Adevir Camilotti, de 50 anos, tem dois filhos. O morador do bairro Planalto quer dar aos filhos um abraço e um beijo bem forte. “É importante demonstrar afeto não só nas datas mas todos os dias”. Para agradar o progenitor, os filhos podem seguir o mesmo caminho. Adevir diz que as felicitações e um forte abraço são o suficiente para agradá-lo em decorrência da passagem do Dia dos Pais.
Rovani Tadioto, de 55 anos, mora no Centro. Para presentear seus três filhos, ele escolheu roupas e calçados, pois é disso que eles precisam hoje. Para agradar o paizão, basta uma camisa ou uma pequena lembrança para marcar a data, acompanhada, claro, de muito amor.
Cirilo da Silveira Furtado, de 55 anos, é morador de Putinga. O pai de dois filhos escolheu um presente valioso para seus herdeiros: educação. “Nos dias de hoje, o estudo e a educação são a base para o bom crescimento.
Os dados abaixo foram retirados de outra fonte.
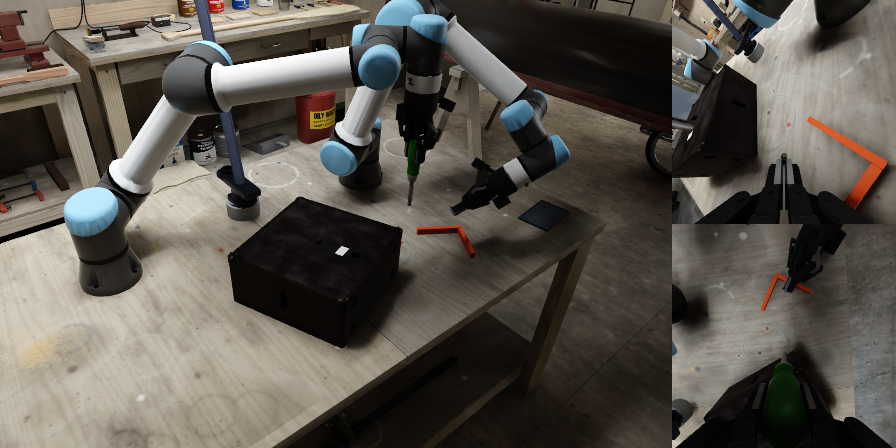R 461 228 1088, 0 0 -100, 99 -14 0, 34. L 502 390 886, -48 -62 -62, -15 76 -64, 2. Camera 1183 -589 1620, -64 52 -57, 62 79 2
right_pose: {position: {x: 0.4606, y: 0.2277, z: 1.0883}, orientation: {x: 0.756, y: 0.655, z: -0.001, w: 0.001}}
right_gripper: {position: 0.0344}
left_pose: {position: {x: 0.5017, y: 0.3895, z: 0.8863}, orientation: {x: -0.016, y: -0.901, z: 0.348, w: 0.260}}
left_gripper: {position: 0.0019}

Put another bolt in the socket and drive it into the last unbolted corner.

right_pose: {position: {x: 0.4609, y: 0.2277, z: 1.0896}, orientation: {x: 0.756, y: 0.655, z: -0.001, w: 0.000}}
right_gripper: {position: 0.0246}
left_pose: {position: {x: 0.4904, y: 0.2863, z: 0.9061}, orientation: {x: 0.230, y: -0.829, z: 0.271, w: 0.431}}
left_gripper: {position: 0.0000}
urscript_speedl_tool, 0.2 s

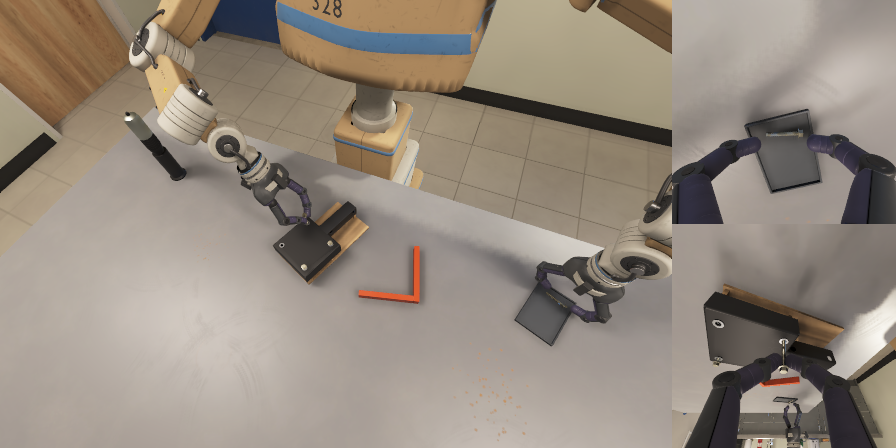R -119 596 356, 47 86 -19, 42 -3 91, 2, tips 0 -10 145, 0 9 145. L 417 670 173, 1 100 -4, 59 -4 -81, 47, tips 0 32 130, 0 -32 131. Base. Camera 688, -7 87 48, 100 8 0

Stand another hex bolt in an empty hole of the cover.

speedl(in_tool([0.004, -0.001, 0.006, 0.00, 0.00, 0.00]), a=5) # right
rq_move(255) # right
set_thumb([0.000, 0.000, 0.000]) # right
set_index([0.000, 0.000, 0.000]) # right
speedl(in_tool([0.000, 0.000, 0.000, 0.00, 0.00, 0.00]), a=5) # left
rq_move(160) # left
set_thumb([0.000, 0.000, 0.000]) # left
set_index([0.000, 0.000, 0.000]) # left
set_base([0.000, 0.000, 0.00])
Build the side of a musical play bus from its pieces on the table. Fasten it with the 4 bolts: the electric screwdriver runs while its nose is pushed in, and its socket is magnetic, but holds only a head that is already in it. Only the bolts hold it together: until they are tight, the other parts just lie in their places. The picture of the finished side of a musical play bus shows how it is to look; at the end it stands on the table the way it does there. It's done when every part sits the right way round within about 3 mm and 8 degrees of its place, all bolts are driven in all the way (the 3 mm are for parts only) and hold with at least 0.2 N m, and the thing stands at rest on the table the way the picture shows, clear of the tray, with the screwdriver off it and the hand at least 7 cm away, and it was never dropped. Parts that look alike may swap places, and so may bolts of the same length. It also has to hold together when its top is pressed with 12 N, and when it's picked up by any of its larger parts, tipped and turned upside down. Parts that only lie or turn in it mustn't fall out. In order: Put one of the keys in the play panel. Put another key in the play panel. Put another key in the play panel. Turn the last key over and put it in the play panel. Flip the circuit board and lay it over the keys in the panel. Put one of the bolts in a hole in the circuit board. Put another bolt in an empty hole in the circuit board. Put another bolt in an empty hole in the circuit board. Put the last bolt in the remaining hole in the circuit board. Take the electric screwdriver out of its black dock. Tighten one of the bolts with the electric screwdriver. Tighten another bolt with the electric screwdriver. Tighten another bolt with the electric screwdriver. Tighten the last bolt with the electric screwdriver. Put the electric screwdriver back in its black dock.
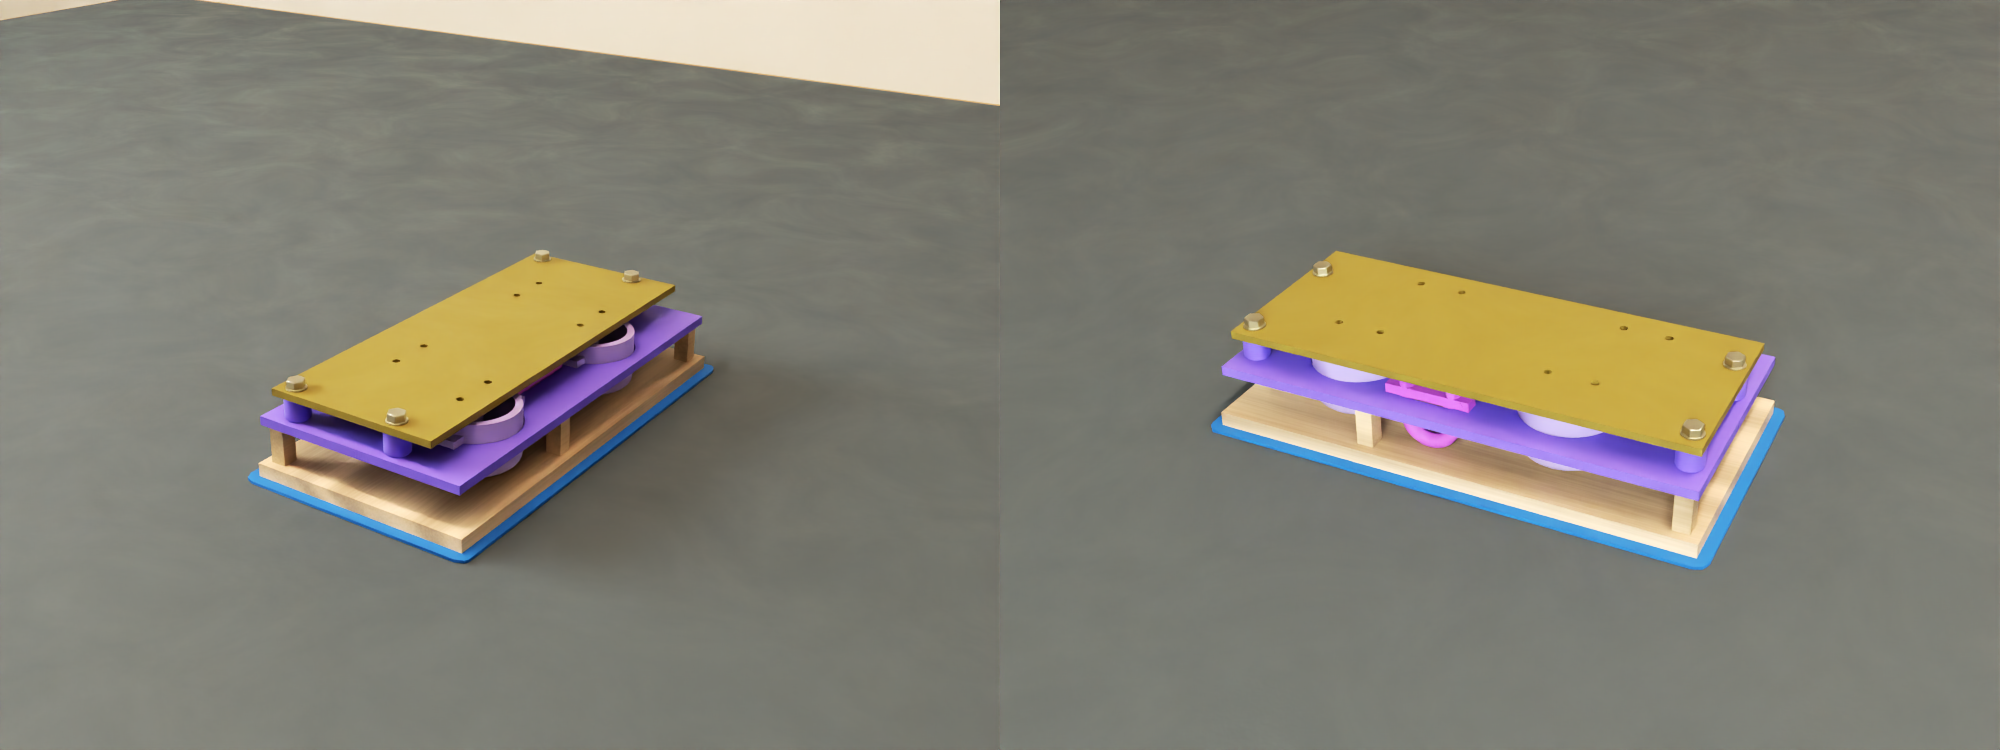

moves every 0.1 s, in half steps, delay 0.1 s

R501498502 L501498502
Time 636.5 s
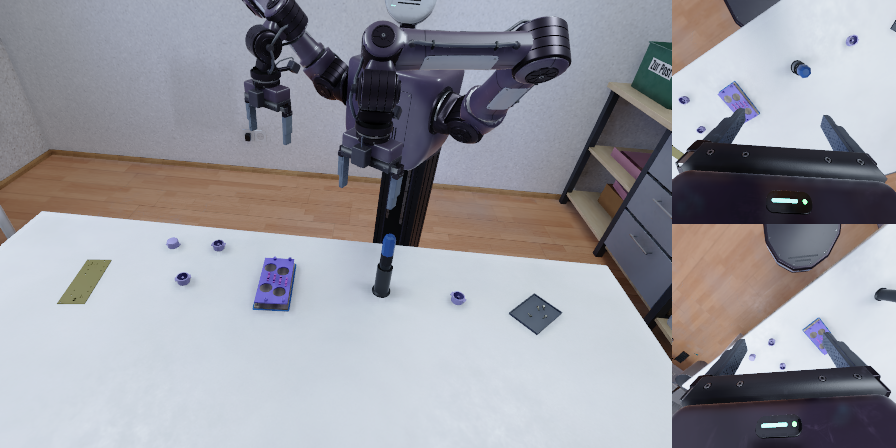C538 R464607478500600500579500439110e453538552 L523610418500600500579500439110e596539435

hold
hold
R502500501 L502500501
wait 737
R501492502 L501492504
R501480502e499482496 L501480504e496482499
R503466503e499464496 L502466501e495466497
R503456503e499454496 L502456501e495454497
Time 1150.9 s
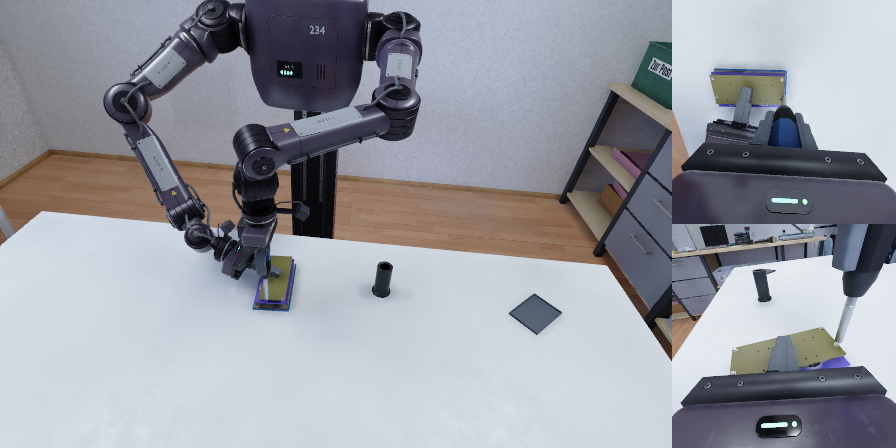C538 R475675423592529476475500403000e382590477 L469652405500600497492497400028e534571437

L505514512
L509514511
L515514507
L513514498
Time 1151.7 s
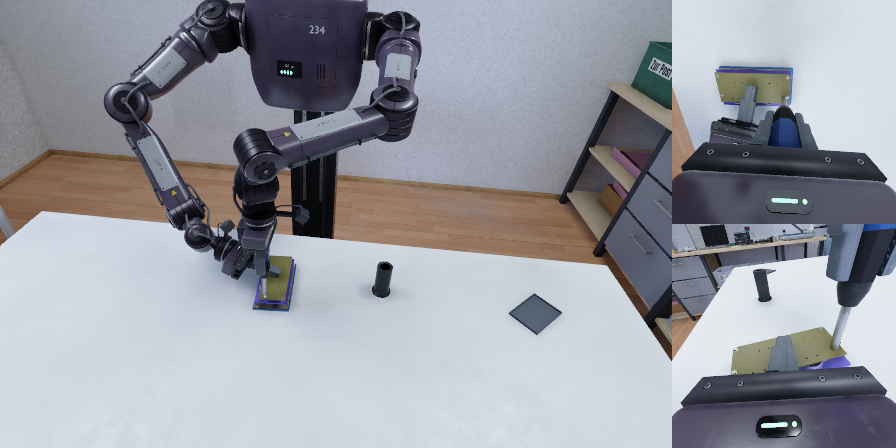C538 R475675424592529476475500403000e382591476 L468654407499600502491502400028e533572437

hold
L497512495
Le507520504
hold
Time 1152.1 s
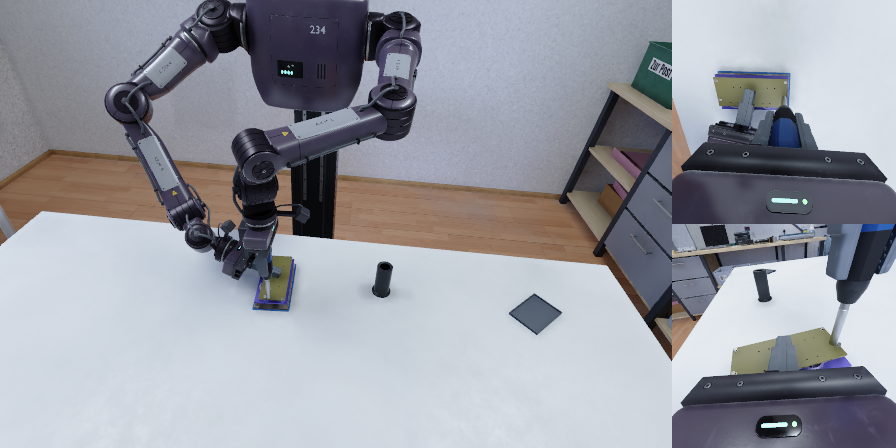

Acho isso importante, pois não tive esta oportunidade”. O presente escolhido por Cirilo é feito de valores: ele escolheu respeito e o carinho dos filhos, e pede que, quando chegar a sua velhice, eles tenham paciência e compreendam o pai.
Morador do Centro de Encantado, seu Genuíno Legramanti tem 84 anos. Ao longo do tempo, viu seus nove filhos saírem de casa e construírem suas vidas em diversos pontos do mundo. Para seus herdeiros, quer dar uma ajuda financeira. Os filhos saíram cedo de casa e seu Genuíno lamenta não ter podido ajudá-los, mas ele confessa estar guardando um dinheirinho para deixar aos seus filhos quando ele mesmo não estiver mais aqui. De presente, ele pede que os filhos ouçam seus conselhos, que tanto deseja o bem dos seus. E visitas são bem-vindas, claro. “Quero que continuem a me visitar. Para os que estão longe sei que é mais difícil, mas os que estão perto sempre que possível aparecerem. Quero que o façam sempre”.
Márcio Cezimbra, de 34 anos, é morador de Encantado. Para sua única filha, quer dar carinho. Ele acredita que as crianças não estão mais recebendo o devido carinho de seus pais e este é de extrema importância para o seu desenvolvimento. De presente, pede apenas uma coisa: o sorriso de sua princesinha.
Morador de Santa Clara do Sul, Francisco Valdir da Silva tem 42 anos. Pai de três filhos, ele escolheu ofertar educação e estudo para viabilizar um bom futuro aos seus filhos. De presente, pede apenas mais união e amor na família.
Aurélio Cappellano Dacolina tem 67 anos. Gostaria de presentear seus dois filhos com uma viagem direcionada. Para ele, a experiência, muitas vezes, vale mais do que algumas aulas e é útil para o bom desenvolvimento, crescimento intelectual e social em todos os aspectos. Para si, pede apenas o reconhecimento dos filhos através do amor.
Ernani Júlio Prediger, tem 73 anos e tem três filhas. O morador de Encantado quer sempre presentear Ana Maria, Aniela e Stefânia, ele escolheu algo inesgotável para um pai: abraços, amor e carinho. Para seu Ernani, as demonstrações de carinho são muito importantes para o desenvolvimento dos filhos. Em troca, pede o mesmo: a retribuição deste afeto.
Joel Casaril tem 42 anos. O pai de Luiz Gustavo, de 13 anos, acredita que sua companhia é o melhor presente. Morando em cidades diferentes, ele acredita que a presença do pai na vida do filho é importante não somente nas datas comemorativas, mas diariamente. Para marcar este Dia dos Pais, quer apenas um abraço e o carinho de seu filho. Para ele, não há nada melhor no mundo.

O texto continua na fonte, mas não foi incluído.